L’histoire est celle de deux femmes de la cinquantaine, aux prénoms très féminins (Nic et Jules) vivant en couple et ayant eu deux enfants par insémination artificielle d’un même donneur de sperme anonyme : une fille de 18 ans et un garçon de 16 ans (Joni et Laser). Or le garçon, en connivence avec sa sœur qui a atteint sa majorité, veut découvrir son géniteur. En retrouvant le dossier médical et le centre où l’insémination a eu lieu, les deux ados vont demander les coordonnées de leur père. Aux USA cela semble très simple : le jeune adulte en recherche du père fait une demande au centre concerné lequel demande au donateur s’il veut ou non communiquer ses coordonnées et sortir de l’anonymat, et le tour est joué !

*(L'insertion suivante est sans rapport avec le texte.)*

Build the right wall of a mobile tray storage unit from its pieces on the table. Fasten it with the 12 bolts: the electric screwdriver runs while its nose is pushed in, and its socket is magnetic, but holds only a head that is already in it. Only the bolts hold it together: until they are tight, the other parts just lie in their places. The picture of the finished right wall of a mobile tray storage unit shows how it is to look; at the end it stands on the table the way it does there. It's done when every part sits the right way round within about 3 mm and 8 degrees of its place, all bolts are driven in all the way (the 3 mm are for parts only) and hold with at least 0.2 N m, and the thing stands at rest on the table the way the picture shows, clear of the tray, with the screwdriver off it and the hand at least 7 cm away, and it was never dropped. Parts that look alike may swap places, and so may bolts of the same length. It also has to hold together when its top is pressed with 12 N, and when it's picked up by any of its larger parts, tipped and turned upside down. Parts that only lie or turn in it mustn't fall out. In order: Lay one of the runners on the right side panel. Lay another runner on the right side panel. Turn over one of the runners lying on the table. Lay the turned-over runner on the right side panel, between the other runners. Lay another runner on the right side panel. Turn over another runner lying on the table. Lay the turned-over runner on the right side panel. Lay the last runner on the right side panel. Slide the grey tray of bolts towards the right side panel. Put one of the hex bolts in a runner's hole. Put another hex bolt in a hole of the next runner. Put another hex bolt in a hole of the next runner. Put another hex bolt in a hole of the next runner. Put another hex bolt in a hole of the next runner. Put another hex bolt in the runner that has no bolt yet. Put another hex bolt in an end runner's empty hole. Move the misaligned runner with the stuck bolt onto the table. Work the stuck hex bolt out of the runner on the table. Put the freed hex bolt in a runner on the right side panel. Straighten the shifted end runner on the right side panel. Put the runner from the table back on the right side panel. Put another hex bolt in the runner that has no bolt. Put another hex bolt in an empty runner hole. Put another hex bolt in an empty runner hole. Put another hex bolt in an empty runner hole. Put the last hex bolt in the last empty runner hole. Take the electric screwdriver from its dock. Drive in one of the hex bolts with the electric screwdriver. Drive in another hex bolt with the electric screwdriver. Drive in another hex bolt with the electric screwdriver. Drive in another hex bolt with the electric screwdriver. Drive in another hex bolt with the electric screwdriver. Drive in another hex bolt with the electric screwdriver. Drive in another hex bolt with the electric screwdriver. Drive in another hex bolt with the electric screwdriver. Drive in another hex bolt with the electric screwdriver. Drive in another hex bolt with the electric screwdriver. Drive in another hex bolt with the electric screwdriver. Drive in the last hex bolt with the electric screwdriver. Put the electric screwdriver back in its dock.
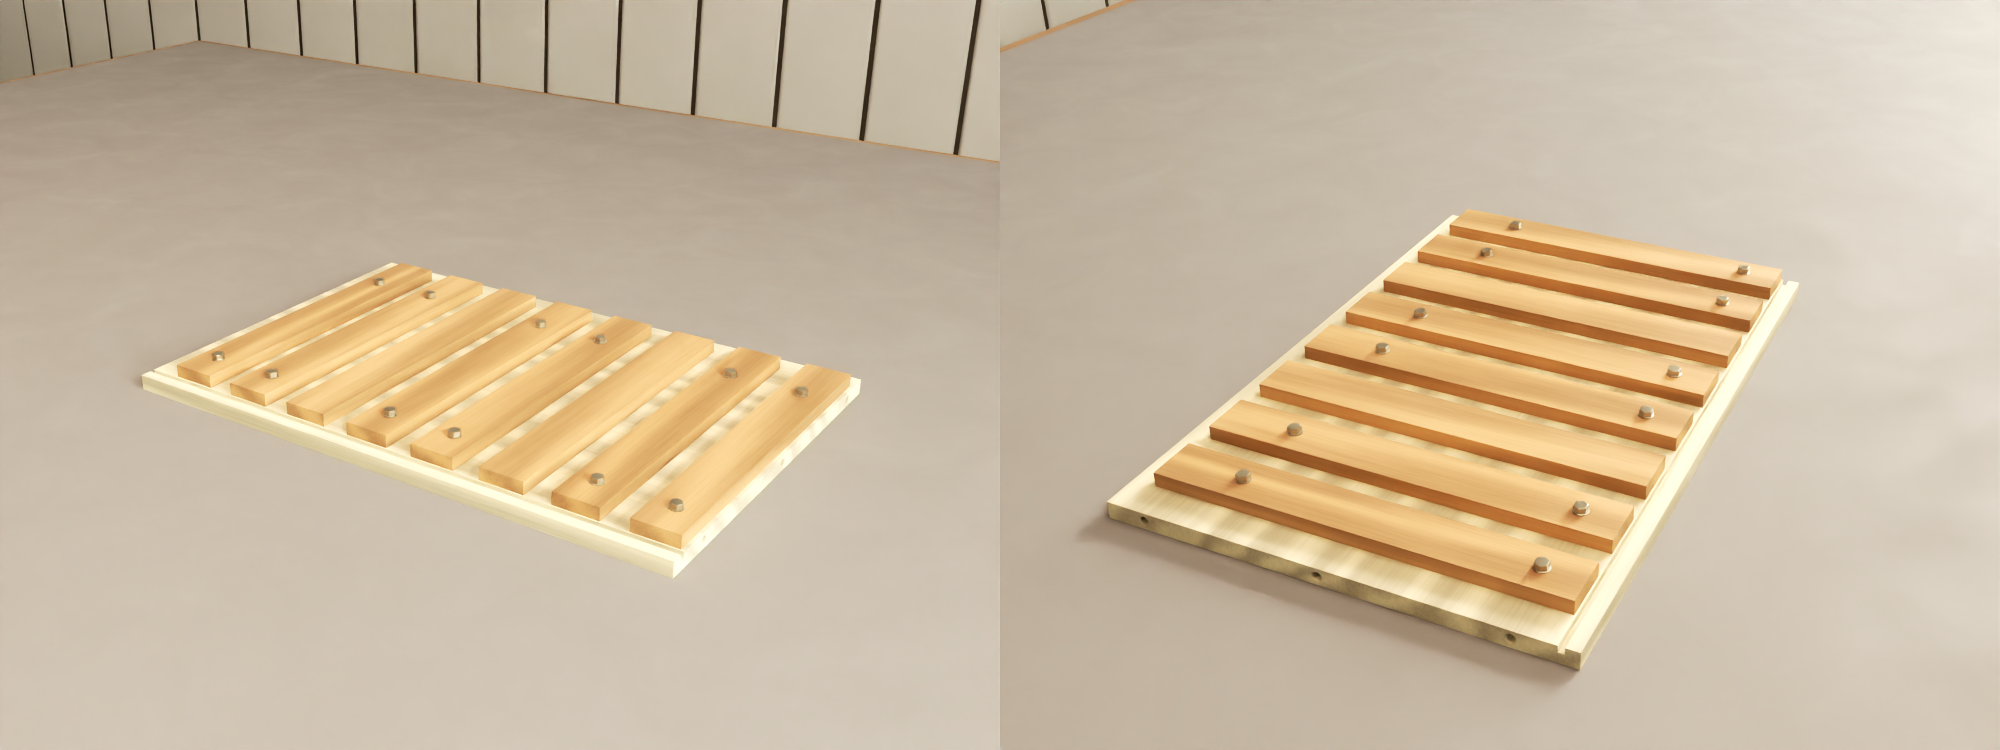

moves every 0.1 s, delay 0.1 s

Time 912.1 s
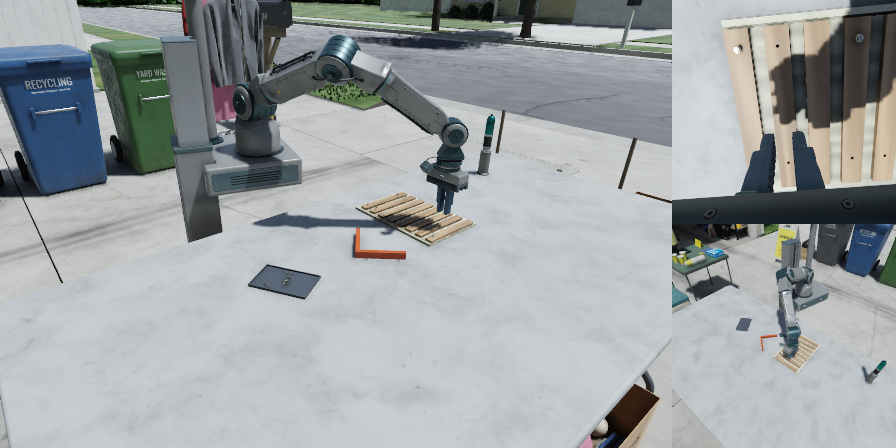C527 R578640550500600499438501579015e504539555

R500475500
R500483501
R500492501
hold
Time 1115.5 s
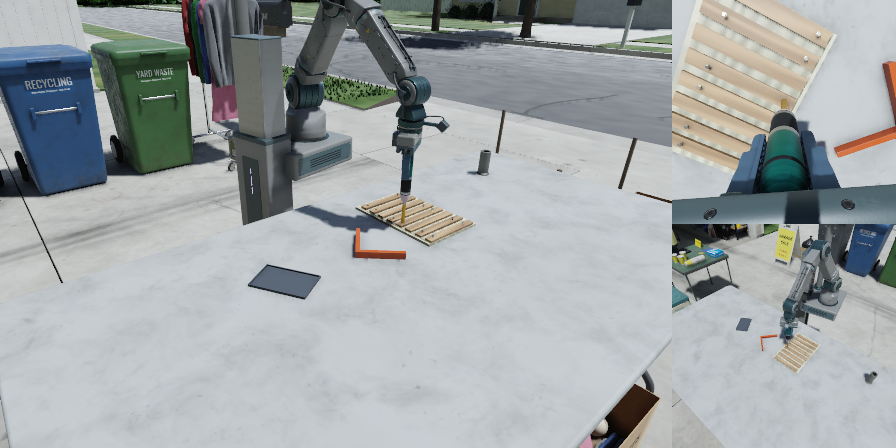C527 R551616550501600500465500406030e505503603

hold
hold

M Ruffalo, jouant le rôle de Paul
Le père (Paul) n’est rien d’autre qu’un autodidacte qui cultive ses légumes bio et qui a ouvert un restaurant. Simple, attachant, pas compliqué, un peu héritier des babas cool des années 60-70, c’est un éternel célibataire qui semble bien dans sa tête, ses bottes et sa bite !

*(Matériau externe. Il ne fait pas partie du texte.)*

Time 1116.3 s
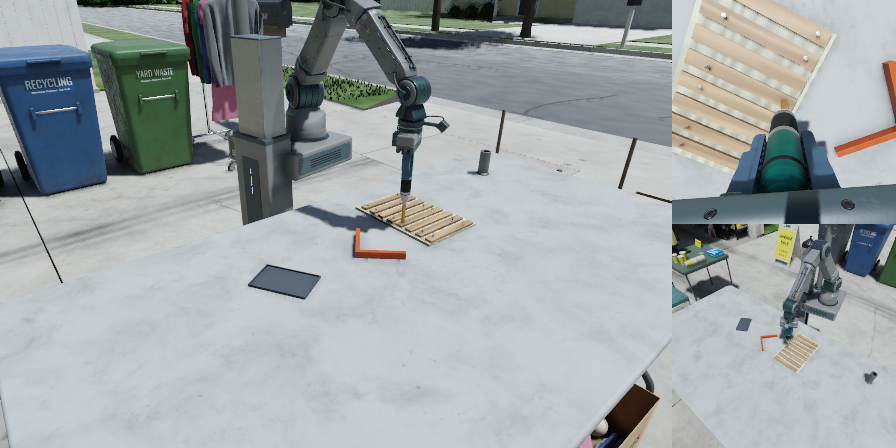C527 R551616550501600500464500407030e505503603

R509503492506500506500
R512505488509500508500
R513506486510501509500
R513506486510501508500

Ajouter à cela que le couple lesbien semble battre de l’aile, déjà imperceptiblement, l’une boit et l’autre ne trinque pas encore…On les voit ainsi dans leur vie de tous les jours, l’une au foyer, l’autre chirurgien affirmée et portant culotte, manageant les deux ados atteints l’un comme l’autre d’une inexpressivité pathétique pour leur âge. C’est que le film, dont le scénario est mince et les personnages peu fouillés, ennuie passablement : manque de rythme, manque de dialogues originaux, manque d’épaisseur psychologique, et surabondance de clichés pour faire « in », dont la fameuse scène du broute-minou entre les deux protagonistes en couple qui ont besoin d’un film porno gay et masculin pour arriver à se détendre et à jouir…

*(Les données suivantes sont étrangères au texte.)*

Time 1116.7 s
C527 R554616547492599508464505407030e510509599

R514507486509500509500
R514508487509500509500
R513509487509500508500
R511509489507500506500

Le généreux donateur de sperme (Paul) va s’avérer être un type sympa avec ces deux « enfants » qui lui tombent du ciel : s’intéressant à eux, les invitant, partageant des moments de loisirs et de découvertes. De même, il sera ouvert et cool avec ce couple de lesbiennes…Lequel d’ailleurs finit par représenter une forme de « norme » ou de « référence » familiale par rapport à la vie d’hétéro-patachon de Paul jusqu’ici uniquement comblé par une métisse pulpeuse et des légumes gorgés de « bio ». Quelque part on repositionne le curseur de la « normalité », et c’est certainement le seul intérêt malicieux du film.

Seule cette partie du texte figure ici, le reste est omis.